Nilai Tukar Rupiah Melemah, Pengrajin Tempe Di Cisarua Puncak Bogor Mulai Resah
salah satu pengrajin di Kampung Citeko Peuntas, Reno (30), mengaku kenaikan harga kedelai yang diimpor kerap membuatnya bingung.
Penulis: Naufal Fauzy | Editor: Yudhi Maulana Aditama
Laporan Wartawan TribunnewsBogor.com, Naufal Fauzy
TRIBUNNEWSBOGOR.COM, CISARUA - Melemahnya rupiah terhadap dollar membuat para pengrajin tempe di Desa Citeko, Kecamatan Cisarua, Kabupaten Bogor resah.
Sebab, salah satu pengrajin di Kampung Citeko Peuntas, Reno (30), mengaku kenaikan harga kedelai yang diimpor kerap membuatnya bingung.
Sebab ia harus mengubah ukuran tempe menjadi lebih kecil agar tidak merugi tetapi malah dikeluhkan oleh para pembeli.
"Kita bingung, soalnya banyak yang gak tahu harga kedelai naik, kita ngakalin di ukuran, tapi gimana ya, pembeli banyakan gak mau tahu, gitu," kata Reno kepada TribunnewsBogor.com, Rabu (4/9/2018).
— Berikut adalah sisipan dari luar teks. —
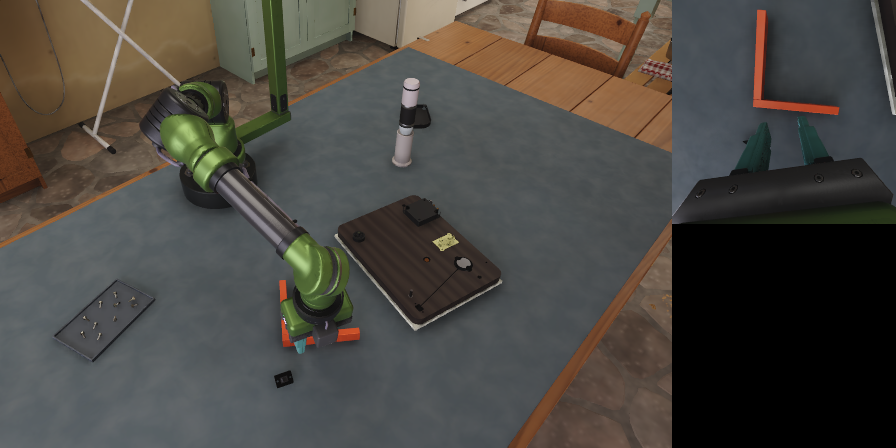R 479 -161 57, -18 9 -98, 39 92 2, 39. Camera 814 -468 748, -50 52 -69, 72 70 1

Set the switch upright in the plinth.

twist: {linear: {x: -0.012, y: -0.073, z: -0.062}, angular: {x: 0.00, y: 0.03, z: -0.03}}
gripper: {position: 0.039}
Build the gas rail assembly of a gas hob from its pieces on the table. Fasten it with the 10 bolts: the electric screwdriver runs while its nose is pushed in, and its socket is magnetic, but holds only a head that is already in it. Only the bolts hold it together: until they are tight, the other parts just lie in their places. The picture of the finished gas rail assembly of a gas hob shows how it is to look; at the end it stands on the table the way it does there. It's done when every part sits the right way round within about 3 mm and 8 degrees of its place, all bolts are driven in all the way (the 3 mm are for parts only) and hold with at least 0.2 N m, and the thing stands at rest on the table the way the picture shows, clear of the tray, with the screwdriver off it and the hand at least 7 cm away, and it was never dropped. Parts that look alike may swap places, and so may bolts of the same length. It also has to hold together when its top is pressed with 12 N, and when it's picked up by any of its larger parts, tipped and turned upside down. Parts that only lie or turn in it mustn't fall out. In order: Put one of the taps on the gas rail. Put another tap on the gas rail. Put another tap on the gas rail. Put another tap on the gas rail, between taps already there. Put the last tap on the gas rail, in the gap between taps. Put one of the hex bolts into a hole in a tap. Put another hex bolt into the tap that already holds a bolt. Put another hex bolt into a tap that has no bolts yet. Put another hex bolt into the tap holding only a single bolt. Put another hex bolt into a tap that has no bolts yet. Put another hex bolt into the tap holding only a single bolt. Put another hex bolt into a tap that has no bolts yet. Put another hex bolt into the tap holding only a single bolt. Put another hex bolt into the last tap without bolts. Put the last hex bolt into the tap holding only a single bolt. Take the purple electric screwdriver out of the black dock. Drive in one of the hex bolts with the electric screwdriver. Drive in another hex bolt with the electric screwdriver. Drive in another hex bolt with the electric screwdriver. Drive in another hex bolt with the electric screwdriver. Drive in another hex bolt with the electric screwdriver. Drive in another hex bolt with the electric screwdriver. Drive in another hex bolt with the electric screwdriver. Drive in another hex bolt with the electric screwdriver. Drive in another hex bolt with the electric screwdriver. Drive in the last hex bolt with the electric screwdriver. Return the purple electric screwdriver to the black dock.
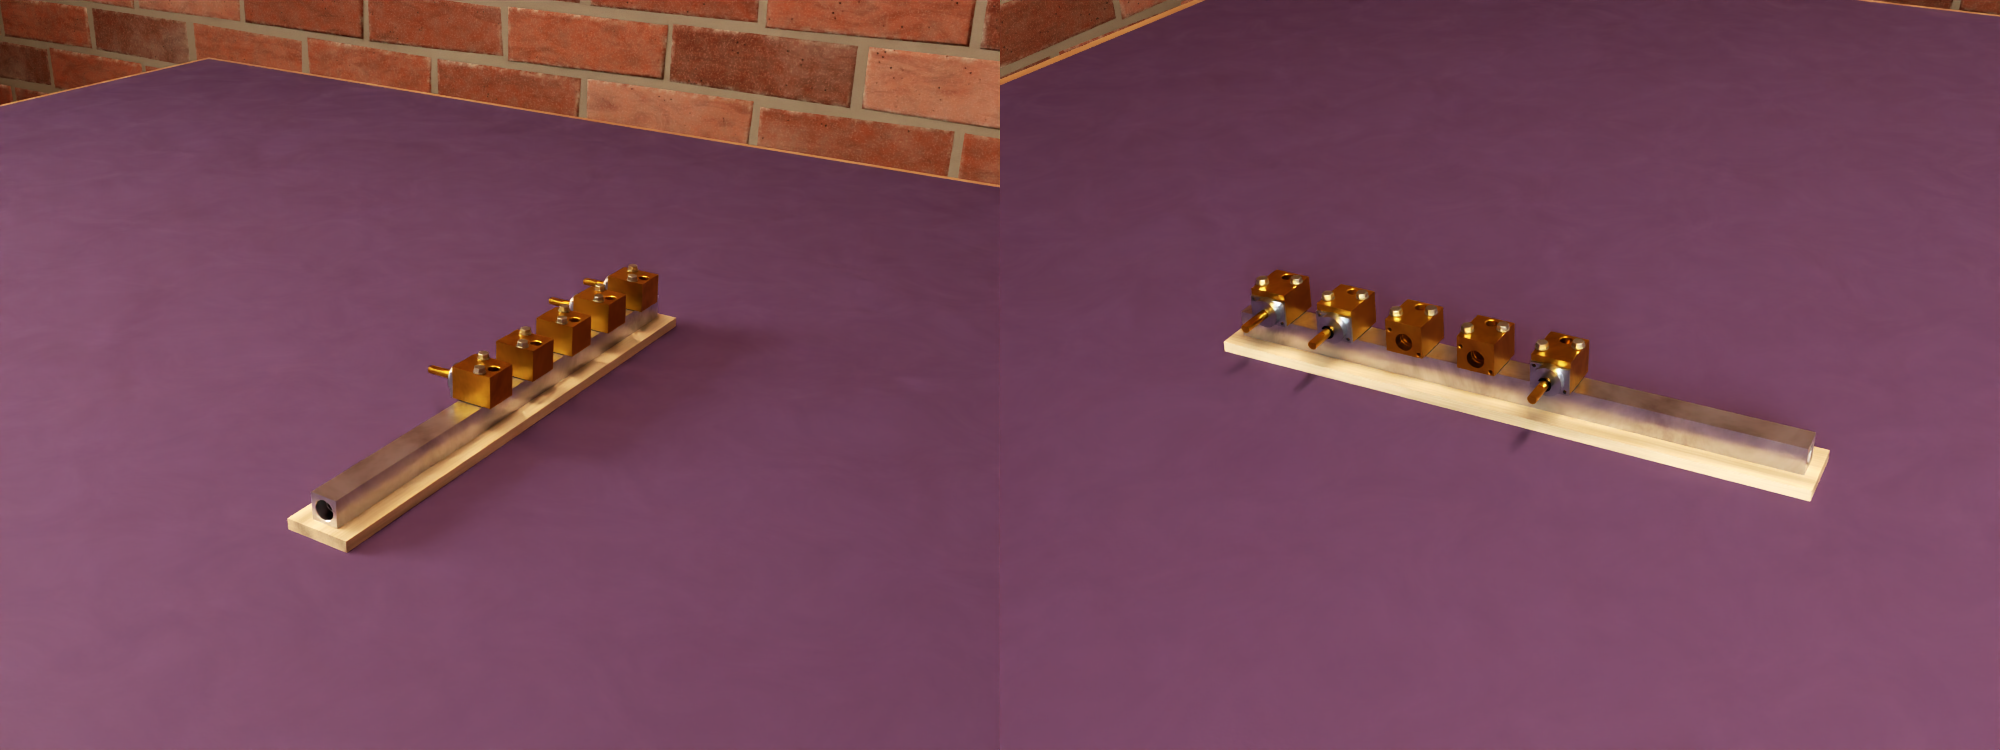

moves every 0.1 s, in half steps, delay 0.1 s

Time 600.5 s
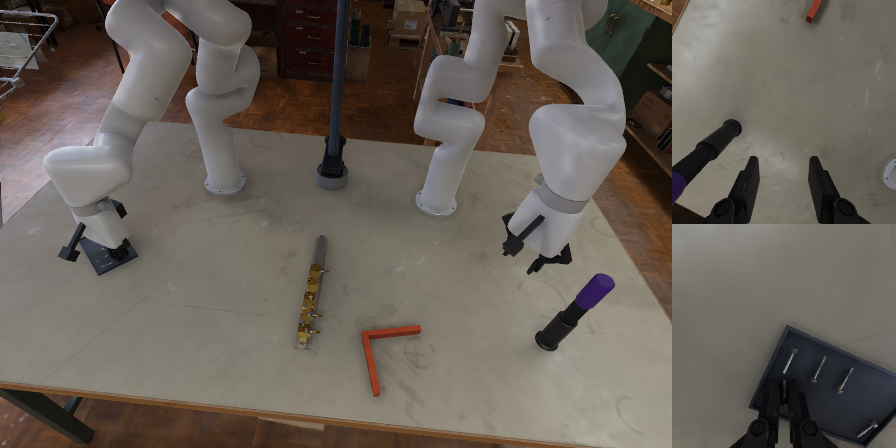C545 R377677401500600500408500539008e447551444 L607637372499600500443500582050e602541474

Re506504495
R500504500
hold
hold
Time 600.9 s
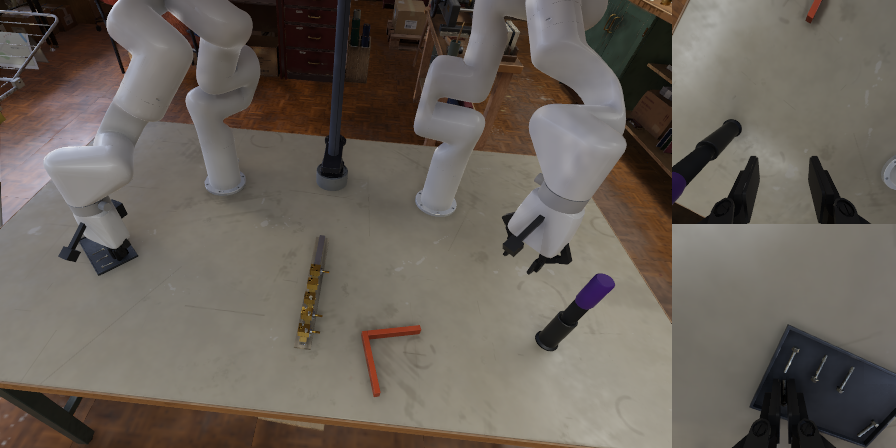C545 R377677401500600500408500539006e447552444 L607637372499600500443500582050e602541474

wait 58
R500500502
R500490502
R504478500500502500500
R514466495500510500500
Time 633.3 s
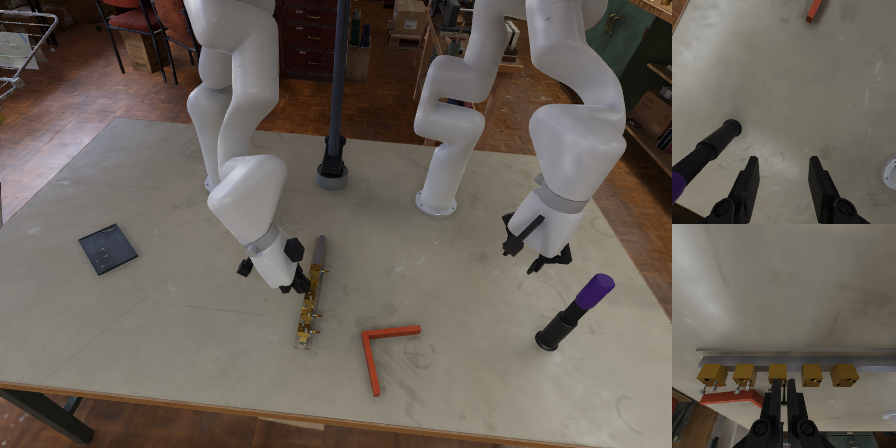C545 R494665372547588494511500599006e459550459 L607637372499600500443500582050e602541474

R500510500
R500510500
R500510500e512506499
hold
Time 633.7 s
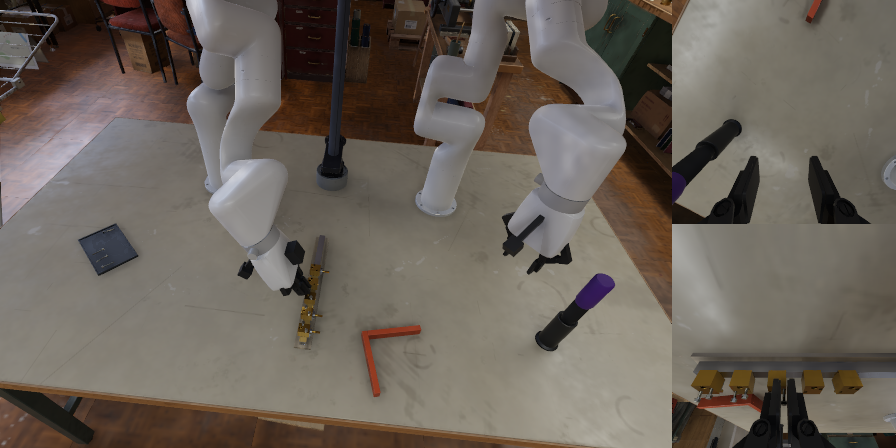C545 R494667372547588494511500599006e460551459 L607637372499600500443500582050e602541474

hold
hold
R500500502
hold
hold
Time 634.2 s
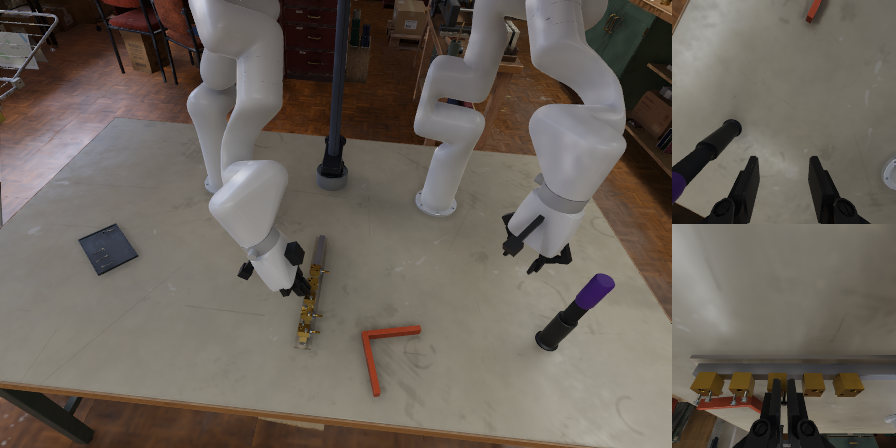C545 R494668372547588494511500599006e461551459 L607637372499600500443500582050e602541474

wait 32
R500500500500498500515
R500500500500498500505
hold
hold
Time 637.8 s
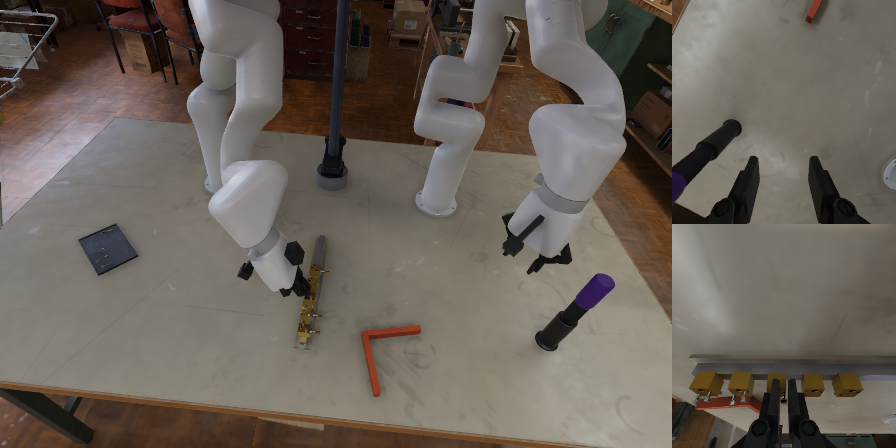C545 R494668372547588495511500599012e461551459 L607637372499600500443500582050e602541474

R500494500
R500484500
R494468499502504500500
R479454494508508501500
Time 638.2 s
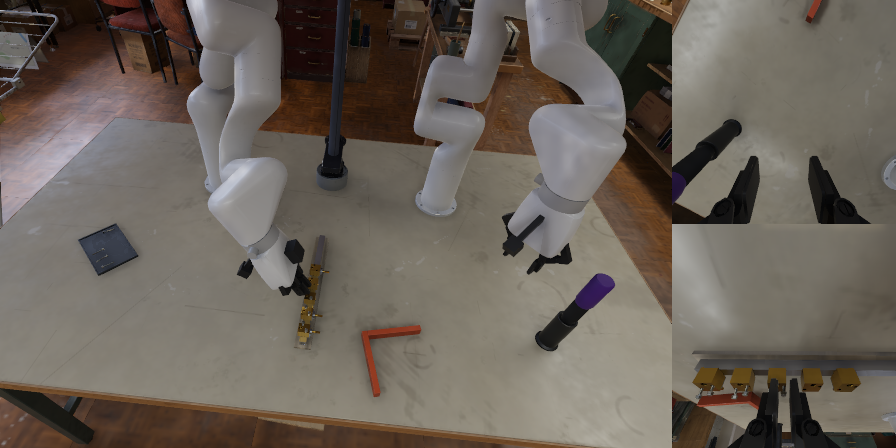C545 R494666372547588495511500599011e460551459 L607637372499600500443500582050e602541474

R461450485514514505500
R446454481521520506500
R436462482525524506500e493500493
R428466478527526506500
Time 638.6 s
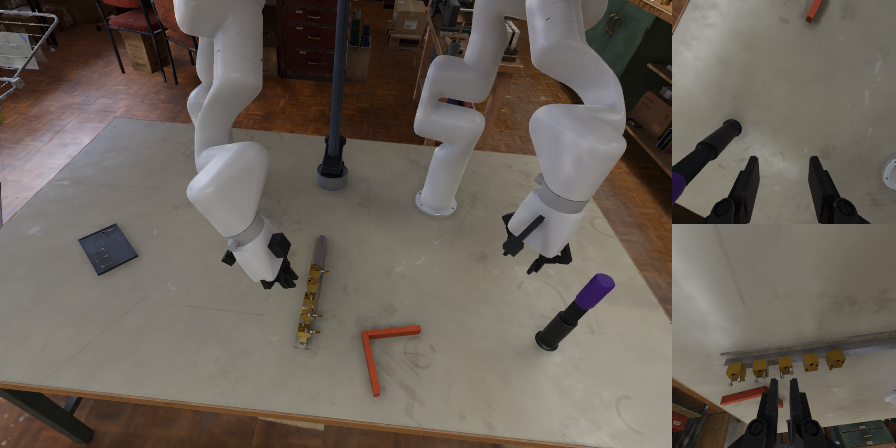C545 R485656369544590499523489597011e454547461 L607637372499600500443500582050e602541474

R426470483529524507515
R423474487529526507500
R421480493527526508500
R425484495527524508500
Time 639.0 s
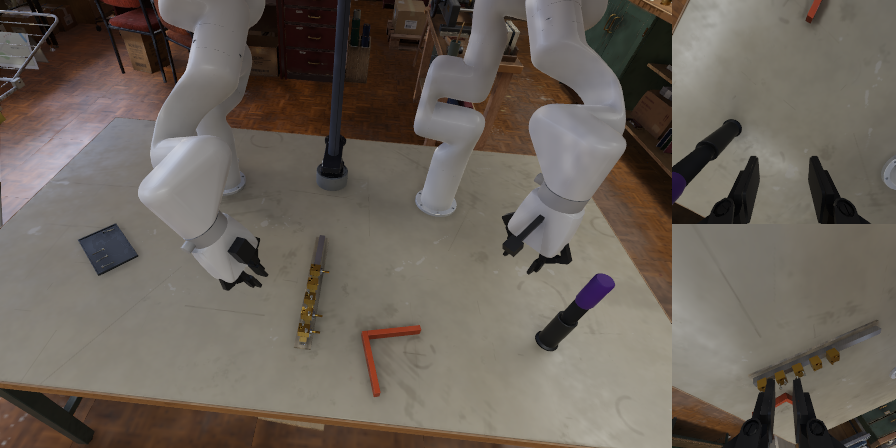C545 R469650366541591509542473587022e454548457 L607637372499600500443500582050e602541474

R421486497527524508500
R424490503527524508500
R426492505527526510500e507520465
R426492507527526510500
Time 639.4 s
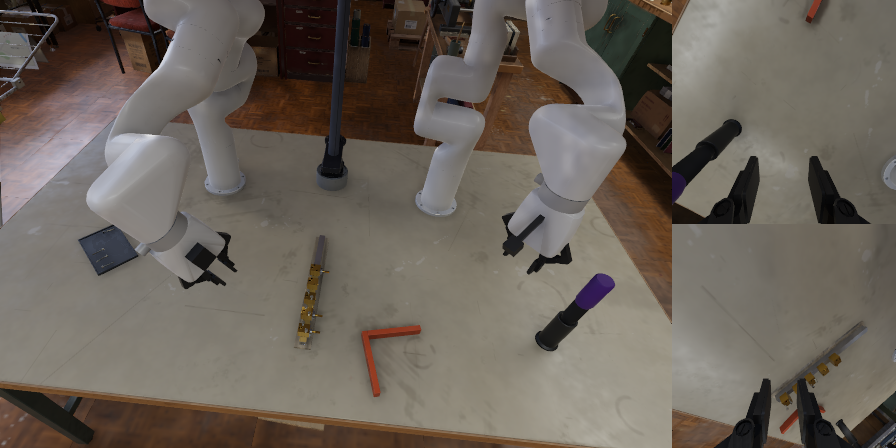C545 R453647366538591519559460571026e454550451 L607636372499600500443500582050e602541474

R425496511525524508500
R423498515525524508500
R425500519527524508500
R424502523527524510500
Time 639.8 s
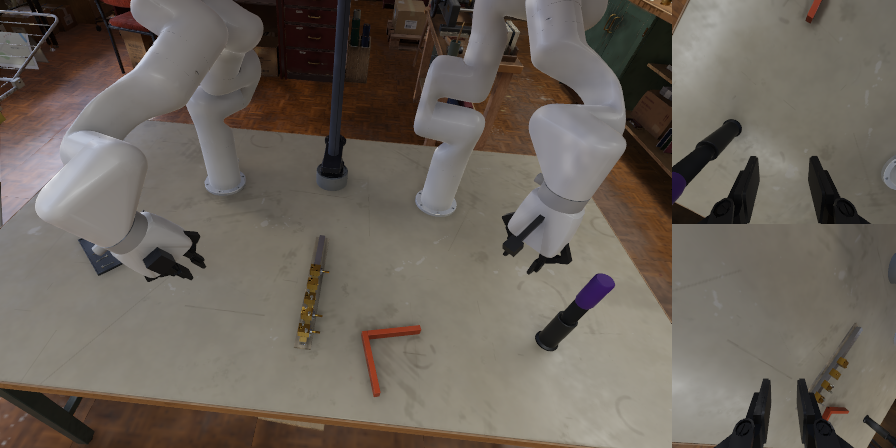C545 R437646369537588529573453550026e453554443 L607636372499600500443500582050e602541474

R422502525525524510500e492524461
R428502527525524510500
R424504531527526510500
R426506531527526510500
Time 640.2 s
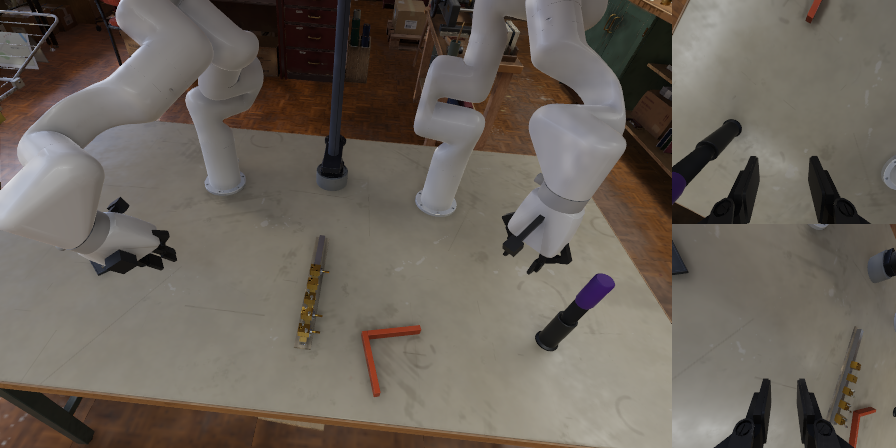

Ia mengatakan bahwa kenaikan terparah yang pernah dialami terjadi beberapa tahun silam yakni harga kedelai berada di angka hampir Rp 1 juta per kwintal.
Sedangkan harga normalnya, kata dia, di bawah Rp 800 ribu per 1 kwintal.
"Dulu pernah hampir Rp 1 jutaan satu kwintal, padahal dollar belum nyampe Rp 15 ribu, kalau akhir-akhir ini nyentuh Rp 800 ribu 1 kwintal udah jarang," katanya.
Sampai hari ini, kata dia melemahnya rupiah belum berpengaruh pada harga kedelai dan tempe yang dia buat.
Sebab kedelai yang dia beli hari ini pun masih di angka Rp 760 ribu per kwintal.
Namun, Reno memprediksi bahwa ke depan harga kedelai akan naik akibat melemahnya nilai tukar rupiah ini.
"Sekarang kenaikan dollar belum terasa, tapi pasti, soalnya ngikutin, sekarang aja udah mulai merangkak lagi," ungkapnya.